Algolia: A Fast Full Text Search for Sitecore

Daniil Raschupkin on September 13, 2019

See code here

Sitecore extensively uses full text search and supports several search engines out of the box Some of them are essential for Sitecore operation (like Solr or Azure Search). Some can be integrated and used only for client side search (Coveo is the most popular among them). However, in the cases when a customer has specific requirements to search, the existing solutions will not fit. In these cases you will do a custom search engine integration.

There are plenty of alternative search engines (Epoq, Algolia, SearchBlox, Cludo, Amazon CloudSearch, SwiftType, Sajari, Prediggo etc), which operate in the cloud and on-premise, with different capabilities and pricing options. What’s common for them, is that they provide more business value for your customer and that is why we need them.

I had a chance to work with Algolia search engine and can say safely that it’s a great tool for building full text search.
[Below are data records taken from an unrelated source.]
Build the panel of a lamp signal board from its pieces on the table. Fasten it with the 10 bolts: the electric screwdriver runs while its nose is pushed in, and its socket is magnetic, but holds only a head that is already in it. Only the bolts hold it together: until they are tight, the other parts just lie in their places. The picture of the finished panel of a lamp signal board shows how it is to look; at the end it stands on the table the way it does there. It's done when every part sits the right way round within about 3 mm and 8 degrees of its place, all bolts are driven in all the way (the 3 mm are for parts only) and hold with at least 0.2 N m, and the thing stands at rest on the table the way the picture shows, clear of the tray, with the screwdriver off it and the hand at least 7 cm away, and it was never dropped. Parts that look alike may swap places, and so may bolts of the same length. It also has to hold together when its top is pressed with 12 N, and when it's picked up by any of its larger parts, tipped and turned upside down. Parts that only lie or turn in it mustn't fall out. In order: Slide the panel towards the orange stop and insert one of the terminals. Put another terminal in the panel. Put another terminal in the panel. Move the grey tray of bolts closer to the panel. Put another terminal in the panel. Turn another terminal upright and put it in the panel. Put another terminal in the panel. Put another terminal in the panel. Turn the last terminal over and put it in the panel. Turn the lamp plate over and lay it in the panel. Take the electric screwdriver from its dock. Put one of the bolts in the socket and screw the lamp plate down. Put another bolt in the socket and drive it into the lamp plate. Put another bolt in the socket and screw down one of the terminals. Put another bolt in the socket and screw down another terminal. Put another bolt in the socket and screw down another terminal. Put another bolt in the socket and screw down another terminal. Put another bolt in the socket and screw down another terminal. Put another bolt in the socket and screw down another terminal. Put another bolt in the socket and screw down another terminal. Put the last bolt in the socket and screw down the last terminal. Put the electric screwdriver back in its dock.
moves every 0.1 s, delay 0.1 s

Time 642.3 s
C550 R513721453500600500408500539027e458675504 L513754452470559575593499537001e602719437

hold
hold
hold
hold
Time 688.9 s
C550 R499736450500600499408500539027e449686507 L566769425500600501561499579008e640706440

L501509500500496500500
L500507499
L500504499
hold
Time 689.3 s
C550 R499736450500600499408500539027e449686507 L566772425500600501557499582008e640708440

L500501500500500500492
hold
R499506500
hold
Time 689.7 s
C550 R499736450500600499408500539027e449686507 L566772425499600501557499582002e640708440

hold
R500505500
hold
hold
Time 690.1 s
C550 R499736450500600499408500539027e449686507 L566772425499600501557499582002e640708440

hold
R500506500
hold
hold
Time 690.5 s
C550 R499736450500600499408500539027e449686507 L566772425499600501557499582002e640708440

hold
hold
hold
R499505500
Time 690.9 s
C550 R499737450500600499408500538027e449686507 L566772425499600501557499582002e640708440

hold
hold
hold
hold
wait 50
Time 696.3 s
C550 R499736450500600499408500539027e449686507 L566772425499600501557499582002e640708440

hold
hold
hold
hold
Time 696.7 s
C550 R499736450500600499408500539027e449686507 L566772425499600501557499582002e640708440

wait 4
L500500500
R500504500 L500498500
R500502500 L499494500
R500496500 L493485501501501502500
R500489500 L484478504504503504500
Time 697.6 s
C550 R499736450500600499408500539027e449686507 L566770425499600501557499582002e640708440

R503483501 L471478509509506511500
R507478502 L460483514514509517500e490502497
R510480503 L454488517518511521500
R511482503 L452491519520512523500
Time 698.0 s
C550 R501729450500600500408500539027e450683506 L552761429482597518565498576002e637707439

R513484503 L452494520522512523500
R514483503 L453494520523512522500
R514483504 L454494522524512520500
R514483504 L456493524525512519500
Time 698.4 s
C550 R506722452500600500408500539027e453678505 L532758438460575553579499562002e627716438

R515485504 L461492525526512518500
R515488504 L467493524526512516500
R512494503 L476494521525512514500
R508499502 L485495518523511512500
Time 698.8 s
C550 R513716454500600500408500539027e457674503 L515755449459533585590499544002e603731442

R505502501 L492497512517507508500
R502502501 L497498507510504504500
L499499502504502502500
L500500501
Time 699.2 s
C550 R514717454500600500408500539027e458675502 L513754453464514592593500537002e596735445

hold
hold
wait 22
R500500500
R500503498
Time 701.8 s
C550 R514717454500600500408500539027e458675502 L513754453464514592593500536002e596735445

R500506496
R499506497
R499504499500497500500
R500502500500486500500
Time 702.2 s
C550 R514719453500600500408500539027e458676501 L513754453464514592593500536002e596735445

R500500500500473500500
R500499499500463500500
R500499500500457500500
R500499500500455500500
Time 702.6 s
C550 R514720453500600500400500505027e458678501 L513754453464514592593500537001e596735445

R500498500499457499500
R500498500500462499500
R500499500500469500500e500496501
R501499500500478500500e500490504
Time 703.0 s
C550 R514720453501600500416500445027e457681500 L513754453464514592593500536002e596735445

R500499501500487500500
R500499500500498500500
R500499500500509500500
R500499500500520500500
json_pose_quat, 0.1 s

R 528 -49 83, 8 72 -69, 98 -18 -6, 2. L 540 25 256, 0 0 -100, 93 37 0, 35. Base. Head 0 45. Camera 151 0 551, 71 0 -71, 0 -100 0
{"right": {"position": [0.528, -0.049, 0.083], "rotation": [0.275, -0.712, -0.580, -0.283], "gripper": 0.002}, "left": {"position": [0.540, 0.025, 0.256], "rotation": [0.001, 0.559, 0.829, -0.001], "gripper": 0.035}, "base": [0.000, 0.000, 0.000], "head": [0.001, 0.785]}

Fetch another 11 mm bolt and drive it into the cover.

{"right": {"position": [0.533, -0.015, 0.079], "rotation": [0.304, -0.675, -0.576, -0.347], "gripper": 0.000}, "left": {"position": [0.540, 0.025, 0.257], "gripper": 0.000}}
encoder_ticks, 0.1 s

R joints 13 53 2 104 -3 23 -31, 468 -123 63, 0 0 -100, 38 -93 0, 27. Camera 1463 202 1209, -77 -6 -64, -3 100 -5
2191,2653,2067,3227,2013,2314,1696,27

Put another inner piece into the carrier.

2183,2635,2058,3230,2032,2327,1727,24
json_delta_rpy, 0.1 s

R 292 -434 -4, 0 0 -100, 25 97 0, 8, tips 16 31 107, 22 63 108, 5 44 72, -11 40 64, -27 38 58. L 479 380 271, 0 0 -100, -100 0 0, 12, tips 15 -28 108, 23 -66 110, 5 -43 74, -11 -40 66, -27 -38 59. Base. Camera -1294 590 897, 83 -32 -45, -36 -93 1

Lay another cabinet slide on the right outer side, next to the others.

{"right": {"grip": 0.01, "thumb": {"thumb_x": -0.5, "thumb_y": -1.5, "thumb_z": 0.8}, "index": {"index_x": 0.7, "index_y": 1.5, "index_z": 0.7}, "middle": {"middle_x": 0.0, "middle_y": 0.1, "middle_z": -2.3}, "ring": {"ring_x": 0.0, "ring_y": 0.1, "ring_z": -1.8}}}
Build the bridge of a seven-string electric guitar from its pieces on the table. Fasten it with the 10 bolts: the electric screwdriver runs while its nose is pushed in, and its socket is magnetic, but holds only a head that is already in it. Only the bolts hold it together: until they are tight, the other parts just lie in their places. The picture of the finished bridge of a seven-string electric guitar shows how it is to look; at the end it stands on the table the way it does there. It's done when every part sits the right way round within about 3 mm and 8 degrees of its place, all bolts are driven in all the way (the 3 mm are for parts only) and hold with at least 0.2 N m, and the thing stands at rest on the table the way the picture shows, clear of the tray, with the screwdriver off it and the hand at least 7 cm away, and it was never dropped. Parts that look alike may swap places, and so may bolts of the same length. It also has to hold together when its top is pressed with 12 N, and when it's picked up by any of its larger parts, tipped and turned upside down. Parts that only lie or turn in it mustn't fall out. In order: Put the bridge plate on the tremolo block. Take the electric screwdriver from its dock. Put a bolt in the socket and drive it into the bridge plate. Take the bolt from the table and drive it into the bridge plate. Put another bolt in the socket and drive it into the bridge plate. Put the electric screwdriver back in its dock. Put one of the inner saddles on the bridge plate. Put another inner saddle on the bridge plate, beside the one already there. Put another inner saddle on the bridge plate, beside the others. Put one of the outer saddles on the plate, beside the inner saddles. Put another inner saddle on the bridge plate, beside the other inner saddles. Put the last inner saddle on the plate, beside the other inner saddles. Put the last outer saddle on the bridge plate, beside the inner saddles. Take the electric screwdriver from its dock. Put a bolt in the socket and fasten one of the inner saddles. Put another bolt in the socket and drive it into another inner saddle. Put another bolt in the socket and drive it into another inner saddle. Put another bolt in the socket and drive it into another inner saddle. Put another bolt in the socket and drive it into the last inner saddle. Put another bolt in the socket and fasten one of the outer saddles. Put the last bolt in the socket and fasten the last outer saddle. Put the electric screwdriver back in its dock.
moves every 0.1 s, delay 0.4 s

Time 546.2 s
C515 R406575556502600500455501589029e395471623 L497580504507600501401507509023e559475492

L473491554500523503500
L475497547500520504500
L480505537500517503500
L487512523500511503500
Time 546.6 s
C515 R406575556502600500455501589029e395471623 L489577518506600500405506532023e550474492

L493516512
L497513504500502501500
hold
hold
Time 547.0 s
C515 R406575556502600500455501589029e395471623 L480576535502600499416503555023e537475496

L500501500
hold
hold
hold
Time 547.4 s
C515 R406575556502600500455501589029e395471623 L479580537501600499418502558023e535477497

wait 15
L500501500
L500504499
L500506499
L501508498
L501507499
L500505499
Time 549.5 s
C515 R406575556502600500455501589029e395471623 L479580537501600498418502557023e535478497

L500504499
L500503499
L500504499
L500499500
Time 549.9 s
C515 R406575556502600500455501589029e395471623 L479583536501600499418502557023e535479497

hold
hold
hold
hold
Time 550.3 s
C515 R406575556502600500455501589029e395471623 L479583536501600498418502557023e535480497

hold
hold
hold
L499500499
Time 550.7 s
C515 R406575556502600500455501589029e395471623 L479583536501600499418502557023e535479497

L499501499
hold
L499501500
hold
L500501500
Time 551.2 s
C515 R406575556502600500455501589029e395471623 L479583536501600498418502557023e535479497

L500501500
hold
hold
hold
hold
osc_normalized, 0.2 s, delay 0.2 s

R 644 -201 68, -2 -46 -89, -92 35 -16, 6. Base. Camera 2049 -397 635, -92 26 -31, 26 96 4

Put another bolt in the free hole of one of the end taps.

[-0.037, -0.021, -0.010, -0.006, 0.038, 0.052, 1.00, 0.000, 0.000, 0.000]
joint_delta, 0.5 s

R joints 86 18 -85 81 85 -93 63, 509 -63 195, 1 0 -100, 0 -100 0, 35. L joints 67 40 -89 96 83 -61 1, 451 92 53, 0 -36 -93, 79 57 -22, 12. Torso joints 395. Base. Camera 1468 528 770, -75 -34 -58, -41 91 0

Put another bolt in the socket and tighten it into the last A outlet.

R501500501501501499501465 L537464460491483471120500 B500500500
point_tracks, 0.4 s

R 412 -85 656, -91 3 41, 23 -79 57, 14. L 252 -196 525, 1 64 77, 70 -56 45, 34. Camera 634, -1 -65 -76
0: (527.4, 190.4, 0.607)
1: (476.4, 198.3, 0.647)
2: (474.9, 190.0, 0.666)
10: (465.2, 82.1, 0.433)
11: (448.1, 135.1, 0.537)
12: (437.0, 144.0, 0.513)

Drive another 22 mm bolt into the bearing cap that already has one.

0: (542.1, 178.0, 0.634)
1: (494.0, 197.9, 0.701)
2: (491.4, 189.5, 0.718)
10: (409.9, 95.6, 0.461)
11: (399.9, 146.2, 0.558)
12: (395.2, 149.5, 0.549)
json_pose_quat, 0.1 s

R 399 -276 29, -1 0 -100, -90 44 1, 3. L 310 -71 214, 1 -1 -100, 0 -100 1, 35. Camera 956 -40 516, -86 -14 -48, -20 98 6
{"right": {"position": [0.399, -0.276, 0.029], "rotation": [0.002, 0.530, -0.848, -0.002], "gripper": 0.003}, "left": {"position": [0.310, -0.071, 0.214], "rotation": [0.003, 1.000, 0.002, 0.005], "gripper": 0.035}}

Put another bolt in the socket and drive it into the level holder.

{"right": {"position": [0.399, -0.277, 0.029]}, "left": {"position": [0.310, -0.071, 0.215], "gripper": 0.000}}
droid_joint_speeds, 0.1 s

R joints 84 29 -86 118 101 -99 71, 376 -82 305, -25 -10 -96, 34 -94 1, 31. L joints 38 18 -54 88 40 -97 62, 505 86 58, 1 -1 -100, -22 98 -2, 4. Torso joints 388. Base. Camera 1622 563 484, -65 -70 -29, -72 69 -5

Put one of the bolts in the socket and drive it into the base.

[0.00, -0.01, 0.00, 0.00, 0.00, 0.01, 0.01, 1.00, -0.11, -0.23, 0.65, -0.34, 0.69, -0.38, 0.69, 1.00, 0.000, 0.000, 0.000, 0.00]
Key Algolia search features are:

  • instant search
  • global language support
  • typo-tolerance
  • highlighting
  • faceting
  • synonyms
  • geo-awareness
  • personalization
  • analytics

Algolia also provides a .NET client library for indexing and a JS library which allows building rich search UI with all modern search features. The most important thing is that Algolia search works really fast and delivers search results within milliseconds.

There are two things a developer needs to do - index data on backend and enable search UI on the frontend. A front-end developer should start with reading “Building search UI” section of Algolia’s manuals, which are very detailed.

A backend developer will need to come up with his own solution find a sample solution here. He needs to find answers to several important questions about indexing data:

  • What to index?
  • When to index?
  • How to delete?
  • How to update?

We need some kind of a crawler that will extract data from specific items following certain rules. We also need to include paths, exclude templates, convert Sitecore field values.

Finally, we need to decide when we need to react on a data change, whether it is crucial to have indexes up to date, as well as, which Sitecore events, agents, tasks we need in order to get the best possible index update process. We should also prepare for handling item deletion and collecting multiple small updates into batches.

Usually, deletion is more important for user experience - it’s ok if a page cannot be found right after publishing, but it is not acceptable to have broken links in search results.

Most likely, you will need to search in multiple languages and Algolia recommends to split your data into indexes per language to optimize index build time.

I want to share a simple example of the Algolia indexing implementation, based on:

  • A couple of Sitecore events as indexing triggers (publish:itemProcessed and item:deleted) (link)
  • Several Sitecore commands for manual actions (update index/reindex tree) (link)
  • Flexible custom crawler that will handle sitecore items according to configuration (link)
  • Indexing queue to form batches from a stream of small updates (link)

It will take some time and effort to build the indexing process exactly as needed for the customer, but the result will be worth it.